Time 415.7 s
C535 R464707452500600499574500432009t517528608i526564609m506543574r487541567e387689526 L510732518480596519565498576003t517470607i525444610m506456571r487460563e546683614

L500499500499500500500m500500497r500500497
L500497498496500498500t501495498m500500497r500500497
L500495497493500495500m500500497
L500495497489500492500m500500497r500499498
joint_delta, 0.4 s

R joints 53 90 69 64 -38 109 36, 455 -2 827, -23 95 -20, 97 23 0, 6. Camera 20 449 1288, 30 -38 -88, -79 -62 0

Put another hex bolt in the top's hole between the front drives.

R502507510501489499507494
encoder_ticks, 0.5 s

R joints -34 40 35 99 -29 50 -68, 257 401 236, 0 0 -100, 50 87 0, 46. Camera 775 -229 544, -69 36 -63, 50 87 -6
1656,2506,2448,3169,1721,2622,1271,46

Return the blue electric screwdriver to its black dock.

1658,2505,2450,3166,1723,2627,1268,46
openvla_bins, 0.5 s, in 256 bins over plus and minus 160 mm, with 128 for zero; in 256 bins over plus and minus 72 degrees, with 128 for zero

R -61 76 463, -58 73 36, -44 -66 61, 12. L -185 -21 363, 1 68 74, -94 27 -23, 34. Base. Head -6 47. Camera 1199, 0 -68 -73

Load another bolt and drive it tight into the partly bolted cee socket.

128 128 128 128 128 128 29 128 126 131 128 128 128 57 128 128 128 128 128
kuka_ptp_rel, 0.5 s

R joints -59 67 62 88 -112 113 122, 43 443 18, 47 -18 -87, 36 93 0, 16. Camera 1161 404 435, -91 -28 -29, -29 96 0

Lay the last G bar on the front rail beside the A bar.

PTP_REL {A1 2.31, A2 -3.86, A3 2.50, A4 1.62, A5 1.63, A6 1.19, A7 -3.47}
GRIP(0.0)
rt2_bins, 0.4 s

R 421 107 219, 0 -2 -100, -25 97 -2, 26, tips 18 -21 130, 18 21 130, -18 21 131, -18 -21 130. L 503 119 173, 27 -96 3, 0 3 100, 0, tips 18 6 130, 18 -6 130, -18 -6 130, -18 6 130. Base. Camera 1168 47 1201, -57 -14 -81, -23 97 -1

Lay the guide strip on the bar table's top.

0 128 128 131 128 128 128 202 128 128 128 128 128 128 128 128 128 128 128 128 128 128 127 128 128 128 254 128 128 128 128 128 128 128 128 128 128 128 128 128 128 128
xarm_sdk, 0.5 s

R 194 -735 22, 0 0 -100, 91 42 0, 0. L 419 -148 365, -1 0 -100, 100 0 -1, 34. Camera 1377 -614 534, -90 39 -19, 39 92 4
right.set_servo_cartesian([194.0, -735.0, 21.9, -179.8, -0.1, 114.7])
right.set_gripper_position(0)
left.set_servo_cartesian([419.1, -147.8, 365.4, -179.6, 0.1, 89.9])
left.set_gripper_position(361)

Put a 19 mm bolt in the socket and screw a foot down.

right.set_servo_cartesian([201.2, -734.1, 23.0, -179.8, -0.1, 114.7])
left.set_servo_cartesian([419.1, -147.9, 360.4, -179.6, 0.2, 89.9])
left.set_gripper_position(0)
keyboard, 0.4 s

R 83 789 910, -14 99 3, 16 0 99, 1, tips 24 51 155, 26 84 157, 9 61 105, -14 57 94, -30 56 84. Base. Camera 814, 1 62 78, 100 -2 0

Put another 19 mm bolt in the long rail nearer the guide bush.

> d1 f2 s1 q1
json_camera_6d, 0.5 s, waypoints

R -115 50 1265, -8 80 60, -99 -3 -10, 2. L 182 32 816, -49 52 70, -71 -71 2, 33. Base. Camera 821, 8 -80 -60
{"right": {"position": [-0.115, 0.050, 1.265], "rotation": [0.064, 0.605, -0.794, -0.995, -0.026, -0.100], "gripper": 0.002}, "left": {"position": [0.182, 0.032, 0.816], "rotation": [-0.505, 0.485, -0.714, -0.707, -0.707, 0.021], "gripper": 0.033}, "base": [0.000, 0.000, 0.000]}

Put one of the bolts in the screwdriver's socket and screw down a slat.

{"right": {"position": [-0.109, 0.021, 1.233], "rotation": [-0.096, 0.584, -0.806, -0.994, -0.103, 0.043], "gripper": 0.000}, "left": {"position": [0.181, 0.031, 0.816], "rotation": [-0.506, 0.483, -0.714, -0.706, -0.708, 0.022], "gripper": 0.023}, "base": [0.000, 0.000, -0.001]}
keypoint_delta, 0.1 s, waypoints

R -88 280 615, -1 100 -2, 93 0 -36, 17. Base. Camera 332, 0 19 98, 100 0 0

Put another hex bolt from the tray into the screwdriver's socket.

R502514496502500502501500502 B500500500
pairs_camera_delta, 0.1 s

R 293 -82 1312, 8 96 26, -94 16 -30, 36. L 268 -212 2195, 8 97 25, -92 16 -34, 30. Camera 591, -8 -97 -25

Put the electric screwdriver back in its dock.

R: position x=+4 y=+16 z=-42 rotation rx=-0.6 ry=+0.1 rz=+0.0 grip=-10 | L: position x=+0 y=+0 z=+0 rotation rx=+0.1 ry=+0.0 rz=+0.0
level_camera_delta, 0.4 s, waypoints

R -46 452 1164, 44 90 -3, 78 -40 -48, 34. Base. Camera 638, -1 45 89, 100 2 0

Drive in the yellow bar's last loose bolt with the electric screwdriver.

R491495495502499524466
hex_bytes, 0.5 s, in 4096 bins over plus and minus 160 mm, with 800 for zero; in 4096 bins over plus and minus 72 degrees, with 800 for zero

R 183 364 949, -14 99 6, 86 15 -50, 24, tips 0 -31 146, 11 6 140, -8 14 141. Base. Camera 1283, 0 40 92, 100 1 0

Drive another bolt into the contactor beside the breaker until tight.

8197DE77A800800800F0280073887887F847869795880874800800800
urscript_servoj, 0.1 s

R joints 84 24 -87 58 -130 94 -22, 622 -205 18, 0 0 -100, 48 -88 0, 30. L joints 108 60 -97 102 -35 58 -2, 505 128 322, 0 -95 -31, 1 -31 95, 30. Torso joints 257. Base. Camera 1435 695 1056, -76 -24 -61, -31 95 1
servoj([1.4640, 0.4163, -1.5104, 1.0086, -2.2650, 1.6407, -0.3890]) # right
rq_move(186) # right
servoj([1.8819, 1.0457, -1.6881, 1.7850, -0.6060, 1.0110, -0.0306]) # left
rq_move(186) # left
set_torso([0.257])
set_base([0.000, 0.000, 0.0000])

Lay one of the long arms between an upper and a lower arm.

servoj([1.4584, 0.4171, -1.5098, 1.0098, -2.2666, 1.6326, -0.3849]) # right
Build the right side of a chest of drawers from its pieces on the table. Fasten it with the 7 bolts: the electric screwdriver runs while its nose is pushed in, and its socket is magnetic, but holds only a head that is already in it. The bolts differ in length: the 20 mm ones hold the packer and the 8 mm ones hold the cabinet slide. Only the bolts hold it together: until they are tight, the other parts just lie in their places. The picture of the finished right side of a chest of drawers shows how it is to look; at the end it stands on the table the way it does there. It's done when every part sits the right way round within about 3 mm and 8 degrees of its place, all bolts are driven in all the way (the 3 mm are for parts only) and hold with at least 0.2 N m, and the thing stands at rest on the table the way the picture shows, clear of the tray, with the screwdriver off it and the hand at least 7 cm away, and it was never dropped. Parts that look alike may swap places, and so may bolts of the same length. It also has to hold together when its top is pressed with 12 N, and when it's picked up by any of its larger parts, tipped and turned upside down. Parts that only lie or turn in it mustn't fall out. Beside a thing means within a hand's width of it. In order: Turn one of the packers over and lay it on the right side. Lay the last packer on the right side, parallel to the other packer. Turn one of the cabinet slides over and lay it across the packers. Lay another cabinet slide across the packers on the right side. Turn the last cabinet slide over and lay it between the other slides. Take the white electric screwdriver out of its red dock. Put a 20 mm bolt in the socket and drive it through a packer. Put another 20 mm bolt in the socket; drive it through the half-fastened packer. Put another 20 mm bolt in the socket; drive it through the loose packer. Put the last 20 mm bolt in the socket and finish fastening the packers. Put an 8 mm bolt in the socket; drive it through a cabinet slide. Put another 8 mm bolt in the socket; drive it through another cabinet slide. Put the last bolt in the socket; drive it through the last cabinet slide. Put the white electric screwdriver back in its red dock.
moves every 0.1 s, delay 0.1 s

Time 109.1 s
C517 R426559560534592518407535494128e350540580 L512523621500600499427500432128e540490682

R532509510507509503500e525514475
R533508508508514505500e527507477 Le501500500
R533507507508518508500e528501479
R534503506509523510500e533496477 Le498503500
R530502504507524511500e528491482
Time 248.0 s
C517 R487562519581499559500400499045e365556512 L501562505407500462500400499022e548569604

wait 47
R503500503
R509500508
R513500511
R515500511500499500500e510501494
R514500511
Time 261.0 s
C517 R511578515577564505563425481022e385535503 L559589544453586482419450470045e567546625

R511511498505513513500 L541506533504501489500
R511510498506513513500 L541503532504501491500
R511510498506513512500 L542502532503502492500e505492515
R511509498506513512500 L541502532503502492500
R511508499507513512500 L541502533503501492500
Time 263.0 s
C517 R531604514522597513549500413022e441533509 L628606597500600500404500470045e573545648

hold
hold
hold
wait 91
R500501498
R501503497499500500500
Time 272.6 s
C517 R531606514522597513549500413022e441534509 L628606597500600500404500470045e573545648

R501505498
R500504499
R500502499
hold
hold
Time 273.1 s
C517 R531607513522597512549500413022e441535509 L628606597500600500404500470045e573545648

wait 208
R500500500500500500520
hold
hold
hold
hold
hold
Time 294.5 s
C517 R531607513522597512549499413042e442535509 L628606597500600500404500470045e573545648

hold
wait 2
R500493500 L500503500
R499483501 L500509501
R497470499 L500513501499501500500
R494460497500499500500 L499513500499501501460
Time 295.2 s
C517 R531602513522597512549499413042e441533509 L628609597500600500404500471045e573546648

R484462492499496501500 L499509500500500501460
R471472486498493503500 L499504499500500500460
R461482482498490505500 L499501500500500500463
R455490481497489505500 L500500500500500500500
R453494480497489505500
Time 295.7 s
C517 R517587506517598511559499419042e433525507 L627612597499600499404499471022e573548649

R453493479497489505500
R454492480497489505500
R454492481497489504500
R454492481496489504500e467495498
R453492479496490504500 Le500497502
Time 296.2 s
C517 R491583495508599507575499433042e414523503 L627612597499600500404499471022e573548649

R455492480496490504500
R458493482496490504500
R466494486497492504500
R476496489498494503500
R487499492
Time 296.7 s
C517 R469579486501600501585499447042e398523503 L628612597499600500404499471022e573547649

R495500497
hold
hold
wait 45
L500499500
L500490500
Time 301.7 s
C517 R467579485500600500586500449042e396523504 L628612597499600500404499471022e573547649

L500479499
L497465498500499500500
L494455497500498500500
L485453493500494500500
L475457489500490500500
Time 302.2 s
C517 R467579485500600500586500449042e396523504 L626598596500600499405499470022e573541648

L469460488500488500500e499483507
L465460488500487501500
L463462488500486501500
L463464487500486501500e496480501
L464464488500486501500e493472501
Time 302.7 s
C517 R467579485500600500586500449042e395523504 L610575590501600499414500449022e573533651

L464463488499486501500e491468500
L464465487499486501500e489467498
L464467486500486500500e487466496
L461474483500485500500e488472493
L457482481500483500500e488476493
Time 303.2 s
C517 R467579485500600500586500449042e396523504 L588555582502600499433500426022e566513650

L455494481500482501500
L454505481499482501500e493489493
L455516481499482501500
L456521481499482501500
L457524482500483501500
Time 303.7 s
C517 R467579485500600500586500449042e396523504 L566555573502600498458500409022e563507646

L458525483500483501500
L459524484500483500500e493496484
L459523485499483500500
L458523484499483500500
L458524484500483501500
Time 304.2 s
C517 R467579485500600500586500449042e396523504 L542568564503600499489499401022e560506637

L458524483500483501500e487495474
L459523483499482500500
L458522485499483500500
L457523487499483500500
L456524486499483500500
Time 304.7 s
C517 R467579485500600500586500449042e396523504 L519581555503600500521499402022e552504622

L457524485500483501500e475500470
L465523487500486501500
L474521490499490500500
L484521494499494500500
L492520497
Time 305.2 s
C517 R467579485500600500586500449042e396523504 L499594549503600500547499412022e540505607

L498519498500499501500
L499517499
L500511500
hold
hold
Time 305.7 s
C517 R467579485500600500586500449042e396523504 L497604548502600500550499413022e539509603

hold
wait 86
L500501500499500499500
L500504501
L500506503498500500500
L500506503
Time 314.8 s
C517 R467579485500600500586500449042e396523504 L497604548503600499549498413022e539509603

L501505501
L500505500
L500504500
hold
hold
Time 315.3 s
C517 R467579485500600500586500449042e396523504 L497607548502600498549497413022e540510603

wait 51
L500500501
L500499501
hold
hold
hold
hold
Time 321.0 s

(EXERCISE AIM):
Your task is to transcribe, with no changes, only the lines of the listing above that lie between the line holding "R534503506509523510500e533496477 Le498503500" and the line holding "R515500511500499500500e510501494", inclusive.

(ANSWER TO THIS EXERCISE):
R534503506509523510500e533496477 Le498503500
R530502504507524511500e528491482
Time 248.0 s
C517 R487562519581499559500400499045e365556512 L501562505407500462500400499022e548569604

wait 47
R503500503
R509500508
R513500511
R515500511500499500500e510501494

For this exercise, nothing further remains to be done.